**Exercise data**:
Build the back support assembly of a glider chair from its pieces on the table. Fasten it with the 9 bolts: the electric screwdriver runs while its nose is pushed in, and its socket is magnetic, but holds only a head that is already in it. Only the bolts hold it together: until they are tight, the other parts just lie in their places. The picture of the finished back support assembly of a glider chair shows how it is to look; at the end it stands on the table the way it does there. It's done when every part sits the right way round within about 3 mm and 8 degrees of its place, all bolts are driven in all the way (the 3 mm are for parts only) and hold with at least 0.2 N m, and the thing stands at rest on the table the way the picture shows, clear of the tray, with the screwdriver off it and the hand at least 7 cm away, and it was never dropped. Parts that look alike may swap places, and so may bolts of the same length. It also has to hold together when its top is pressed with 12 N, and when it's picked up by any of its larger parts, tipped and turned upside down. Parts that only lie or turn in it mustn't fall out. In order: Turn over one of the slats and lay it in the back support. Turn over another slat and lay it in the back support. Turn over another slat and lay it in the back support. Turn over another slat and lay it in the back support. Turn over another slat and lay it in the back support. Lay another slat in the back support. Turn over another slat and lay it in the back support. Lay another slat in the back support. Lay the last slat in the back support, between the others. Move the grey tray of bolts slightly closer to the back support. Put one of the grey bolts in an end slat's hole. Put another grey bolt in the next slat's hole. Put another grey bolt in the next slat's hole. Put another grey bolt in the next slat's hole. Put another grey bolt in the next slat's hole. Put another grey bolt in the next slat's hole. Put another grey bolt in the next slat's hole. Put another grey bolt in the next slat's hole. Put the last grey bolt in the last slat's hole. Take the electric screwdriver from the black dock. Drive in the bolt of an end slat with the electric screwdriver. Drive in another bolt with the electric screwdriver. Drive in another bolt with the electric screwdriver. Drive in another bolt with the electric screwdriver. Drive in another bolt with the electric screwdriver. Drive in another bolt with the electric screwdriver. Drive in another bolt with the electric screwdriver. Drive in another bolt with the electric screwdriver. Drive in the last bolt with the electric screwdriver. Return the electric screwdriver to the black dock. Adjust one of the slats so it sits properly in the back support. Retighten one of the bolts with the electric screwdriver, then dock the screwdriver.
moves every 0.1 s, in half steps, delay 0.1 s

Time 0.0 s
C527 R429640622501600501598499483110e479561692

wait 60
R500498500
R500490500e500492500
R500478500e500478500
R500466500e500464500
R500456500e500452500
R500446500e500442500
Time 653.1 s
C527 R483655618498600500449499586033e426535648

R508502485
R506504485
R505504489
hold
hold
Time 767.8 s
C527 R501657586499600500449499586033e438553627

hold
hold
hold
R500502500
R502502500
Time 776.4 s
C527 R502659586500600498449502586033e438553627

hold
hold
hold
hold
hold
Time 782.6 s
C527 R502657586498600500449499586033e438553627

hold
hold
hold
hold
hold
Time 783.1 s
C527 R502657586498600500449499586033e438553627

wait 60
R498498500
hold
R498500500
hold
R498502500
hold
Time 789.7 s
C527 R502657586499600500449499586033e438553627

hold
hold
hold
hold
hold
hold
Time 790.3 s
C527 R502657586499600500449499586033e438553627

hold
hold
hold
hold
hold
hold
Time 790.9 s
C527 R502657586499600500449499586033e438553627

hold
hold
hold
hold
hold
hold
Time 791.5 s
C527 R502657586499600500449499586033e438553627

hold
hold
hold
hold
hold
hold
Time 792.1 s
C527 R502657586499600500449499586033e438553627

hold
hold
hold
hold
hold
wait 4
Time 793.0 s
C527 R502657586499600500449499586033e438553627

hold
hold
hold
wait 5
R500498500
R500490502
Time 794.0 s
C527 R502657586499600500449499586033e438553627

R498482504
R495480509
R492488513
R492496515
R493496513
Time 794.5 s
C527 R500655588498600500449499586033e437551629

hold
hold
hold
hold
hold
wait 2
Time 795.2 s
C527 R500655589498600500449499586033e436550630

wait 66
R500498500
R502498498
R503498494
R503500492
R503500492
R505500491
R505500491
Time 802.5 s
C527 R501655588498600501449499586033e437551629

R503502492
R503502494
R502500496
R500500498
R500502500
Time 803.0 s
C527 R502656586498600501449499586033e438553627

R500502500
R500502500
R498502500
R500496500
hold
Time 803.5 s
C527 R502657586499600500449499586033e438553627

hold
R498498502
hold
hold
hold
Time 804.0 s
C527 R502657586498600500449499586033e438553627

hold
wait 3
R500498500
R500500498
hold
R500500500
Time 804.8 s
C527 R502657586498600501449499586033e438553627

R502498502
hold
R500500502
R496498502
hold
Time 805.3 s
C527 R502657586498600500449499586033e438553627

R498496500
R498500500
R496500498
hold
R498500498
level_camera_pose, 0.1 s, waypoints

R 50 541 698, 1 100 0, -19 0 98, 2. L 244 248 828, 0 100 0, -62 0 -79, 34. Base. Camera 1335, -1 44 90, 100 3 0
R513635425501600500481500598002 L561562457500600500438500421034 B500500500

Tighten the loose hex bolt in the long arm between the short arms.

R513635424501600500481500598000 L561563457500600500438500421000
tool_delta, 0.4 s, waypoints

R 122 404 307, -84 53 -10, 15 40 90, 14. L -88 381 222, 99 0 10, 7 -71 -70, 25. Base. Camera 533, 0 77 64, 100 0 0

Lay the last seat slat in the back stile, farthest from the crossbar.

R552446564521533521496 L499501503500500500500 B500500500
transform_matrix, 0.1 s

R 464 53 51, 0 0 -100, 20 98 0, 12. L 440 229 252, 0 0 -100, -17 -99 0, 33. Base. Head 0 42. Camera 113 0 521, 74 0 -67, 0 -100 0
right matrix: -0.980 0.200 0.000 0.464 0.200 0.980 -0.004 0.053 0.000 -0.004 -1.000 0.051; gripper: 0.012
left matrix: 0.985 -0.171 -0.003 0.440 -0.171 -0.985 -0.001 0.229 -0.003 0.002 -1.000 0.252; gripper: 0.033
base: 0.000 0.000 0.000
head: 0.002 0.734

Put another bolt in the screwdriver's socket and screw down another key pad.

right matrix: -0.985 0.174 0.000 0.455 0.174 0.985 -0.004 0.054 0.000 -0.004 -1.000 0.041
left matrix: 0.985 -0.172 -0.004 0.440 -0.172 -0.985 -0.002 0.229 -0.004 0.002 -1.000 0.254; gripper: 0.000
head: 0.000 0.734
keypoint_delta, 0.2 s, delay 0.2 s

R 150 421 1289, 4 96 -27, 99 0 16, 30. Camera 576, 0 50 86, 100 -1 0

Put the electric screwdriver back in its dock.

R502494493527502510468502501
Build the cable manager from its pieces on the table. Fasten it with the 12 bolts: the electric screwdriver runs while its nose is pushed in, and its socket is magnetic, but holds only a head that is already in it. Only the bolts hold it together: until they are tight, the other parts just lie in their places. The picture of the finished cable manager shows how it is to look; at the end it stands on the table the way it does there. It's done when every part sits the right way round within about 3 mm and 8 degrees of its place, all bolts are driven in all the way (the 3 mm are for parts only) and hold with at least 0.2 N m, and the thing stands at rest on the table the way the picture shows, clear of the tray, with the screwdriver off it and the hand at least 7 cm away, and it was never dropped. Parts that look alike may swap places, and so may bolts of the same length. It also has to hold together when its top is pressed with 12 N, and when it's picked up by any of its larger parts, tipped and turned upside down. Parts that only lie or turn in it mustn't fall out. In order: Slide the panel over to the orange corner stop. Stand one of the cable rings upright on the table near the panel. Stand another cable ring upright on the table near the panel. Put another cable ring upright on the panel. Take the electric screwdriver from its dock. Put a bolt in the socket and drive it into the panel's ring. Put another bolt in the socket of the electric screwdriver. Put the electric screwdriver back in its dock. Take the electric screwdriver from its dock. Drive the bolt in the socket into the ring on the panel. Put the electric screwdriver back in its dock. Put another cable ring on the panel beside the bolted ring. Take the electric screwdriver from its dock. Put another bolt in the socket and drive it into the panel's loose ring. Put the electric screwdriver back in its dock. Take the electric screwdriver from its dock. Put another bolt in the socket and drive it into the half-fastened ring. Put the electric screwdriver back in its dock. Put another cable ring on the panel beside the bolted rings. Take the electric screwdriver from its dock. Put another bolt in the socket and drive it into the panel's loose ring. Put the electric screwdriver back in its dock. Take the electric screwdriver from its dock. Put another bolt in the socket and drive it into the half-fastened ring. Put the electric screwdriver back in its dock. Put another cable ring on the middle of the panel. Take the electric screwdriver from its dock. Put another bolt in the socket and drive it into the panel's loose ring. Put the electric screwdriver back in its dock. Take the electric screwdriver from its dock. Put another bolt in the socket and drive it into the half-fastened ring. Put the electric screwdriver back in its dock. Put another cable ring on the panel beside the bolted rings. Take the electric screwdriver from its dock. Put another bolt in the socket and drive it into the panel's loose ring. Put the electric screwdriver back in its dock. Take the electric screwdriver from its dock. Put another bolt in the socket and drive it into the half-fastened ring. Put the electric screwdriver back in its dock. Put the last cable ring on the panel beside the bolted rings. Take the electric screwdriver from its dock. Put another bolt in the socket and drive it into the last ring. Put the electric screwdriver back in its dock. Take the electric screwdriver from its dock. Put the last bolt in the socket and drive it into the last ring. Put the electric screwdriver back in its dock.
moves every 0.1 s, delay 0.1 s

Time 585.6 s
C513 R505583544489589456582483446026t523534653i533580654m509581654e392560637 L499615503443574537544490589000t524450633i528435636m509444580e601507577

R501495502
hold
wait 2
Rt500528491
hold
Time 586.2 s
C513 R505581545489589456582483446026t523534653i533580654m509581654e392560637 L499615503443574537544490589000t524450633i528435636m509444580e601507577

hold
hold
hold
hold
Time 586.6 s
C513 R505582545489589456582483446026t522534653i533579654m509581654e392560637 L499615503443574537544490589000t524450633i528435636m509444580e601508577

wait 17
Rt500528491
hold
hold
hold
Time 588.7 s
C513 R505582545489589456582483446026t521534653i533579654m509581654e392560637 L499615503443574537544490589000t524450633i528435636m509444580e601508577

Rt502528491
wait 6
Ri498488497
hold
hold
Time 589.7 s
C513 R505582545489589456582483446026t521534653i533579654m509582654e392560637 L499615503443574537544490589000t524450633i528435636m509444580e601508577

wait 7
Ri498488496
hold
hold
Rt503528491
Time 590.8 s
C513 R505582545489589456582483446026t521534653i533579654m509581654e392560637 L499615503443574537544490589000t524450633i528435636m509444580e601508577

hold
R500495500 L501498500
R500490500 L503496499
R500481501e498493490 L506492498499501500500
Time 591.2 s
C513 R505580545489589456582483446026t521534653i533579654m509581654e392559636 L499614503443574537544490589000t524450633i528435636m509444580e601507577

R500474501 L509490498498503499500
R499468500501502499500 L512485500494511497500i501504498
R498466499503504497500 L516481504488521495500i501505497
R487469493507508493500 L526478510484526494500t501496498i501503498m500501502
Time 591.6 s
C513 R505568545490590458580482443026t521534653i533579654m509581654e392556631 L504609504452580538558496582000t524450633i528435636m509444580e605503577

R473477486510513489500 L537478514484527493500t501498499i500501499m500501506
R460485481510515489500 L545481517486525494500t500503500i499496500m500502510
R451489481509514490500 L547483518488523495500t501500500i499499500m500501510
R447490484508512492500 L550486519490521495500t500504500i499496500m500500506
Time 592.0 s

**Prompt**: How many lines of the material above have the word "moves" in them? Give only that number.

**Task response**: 2